To Lower Blood Pressure, Open Up And Say 'Om'

The Relaxation Response
The "relaxtion response" technique was first described 30 years ago by cardiologist Herbert Benson.
At its core, the technique involves sitting quietly with eyes closed for 10 to 20 minutes and repeating silently a word or phrase as you breathe slowly and naturally.
Read more about how to meditate using the relaxation response at the Benson-Henry Institute for Mind Body Medicine.
In his 20 years as director of the hypertension program at Massachusetts General Hospital, Dr. Randy Zusman has maintained a rather traditional approach.

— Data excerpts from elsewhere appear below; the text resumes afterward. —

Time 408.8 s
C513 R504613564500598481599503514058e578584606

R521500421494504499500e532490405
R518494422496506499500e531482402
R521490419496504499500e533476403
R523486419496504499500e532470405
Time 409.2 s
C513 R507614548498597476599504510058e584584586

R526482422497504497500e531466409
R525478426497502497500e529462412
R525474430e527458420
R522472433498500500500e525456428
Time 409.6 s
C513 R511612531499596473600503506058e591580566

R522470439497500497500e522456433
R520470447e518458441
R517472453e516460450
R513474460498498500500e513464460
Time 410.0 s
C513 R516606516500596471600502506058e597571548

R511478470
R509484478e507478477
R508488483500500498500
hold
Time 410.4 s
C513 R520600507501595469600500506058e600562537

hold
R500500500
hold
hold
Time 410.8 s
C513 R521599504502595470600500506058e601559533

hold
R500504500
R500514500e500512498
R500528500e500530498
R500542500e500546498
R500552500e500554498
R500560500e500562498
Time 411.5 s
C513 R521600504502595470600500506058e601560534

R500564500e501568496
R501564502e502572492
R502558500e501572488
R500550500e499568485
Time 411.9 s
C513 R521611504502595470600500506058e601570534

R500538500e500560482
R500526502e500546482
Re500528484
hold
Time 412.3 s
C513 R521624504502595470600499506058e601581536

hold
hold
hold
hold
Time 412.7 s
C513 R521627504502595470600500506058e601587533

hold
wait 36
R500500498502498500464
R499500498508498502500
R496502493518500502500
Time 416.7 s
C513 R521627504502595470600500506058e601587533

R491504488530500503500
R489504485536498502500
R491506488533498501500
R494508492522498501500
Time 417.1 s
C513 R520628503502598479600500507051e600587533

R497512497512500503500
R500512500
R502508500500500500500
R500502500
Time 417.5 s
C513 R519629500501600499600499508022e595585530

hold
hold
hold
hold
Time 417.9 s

He writes plenty of prescriptions for standard medications to treat high blood pressure. But in recent years, Zusman has gotten more assertive with patients about lifestyle choices.
"You're going to have to change your diet, you're going to have to lose weight, exercise, stop smoking," Zusman tells patients. "If it's not an important priority, keep doing what you're doing, I'll give you the pills. But if you really want to be there, you're going to have to change."
A Prescription For Meditation
Lately, Zusman has added a new recommendation: meditation. It's based on what he learned from a recent, three-month study he helped direct in conjunction with Boston's Benson-Henry Institute for Mind Body Medicine.
Patients who took part in the research were being treated for high blood pressure using standard medications and had agreed to try training in what's known as the relaxation response, a technique first described by cardiologist Herbert Benson 30 years ago.
"I'd been using medications in these patients, they were hopefully following my recommendations," Zusman explains. But "we still couldn't get their blood pressure under control. And I was somewhat skeptical that meditation could be the key to blood pressure control."
One patient in the institute study was a man named Jerome Smith. At 67, Smith is retired from his job as a corporate executive at DuPont, but he still works as a consultant part time. He says he's always had a type-A personality.
So, sitting alone in a quiet room was certainly not an easy technique.
"It was a foreign concept in terms of my normal practices," Smith says.
But he got lots of help, and with weekly one-one-one training sessions he learned how to meditate. "You're just letting all your tension go," he says.
Sometimes, realizing that you're not in control can make you more effective in matters where you do have control.
Relaxing Results
At the end of the study, Smith got some good news. His blood pressure was down, so he was able reduce the dosage of one of his medications.
Zusman says that about 40 of the 60 patients trained in the relaxation response had similar results.
"Their blood pressure dropped, and they dropped some of their medication. It was striking. It was statistically significant, but more important it was clinically significant to these people," he says.
What helps to explain these results, Zusman says, is the relatively new understanding of how the relaxation response assists the body.
It helps increase the formation of a compound called nitric oxide, which causes blood vessels to open up. This, in turn, lowers blood pressure.
"It's basically a plumbing problem. You're pushing the same amount of blood through a bigger pipe," Zusman says. "And that's what nitric oxide — which all of us make in our body — does in response to relaxation response."
Commitment Required
Here's the rub: The relaxation response is not a gift. A daily meditation practice requires discipline and allocating time each day.
Smith, the study participant, says this is the hard part. A year after the study, he says his daily practice has begun to fall off because life's just gotten too busy
Although Zusman says this can happen, he's learned that the relaxation response is yet one more tool to control blood pressure.
Whether it's temporary or more long term depends on how well people can stick with it.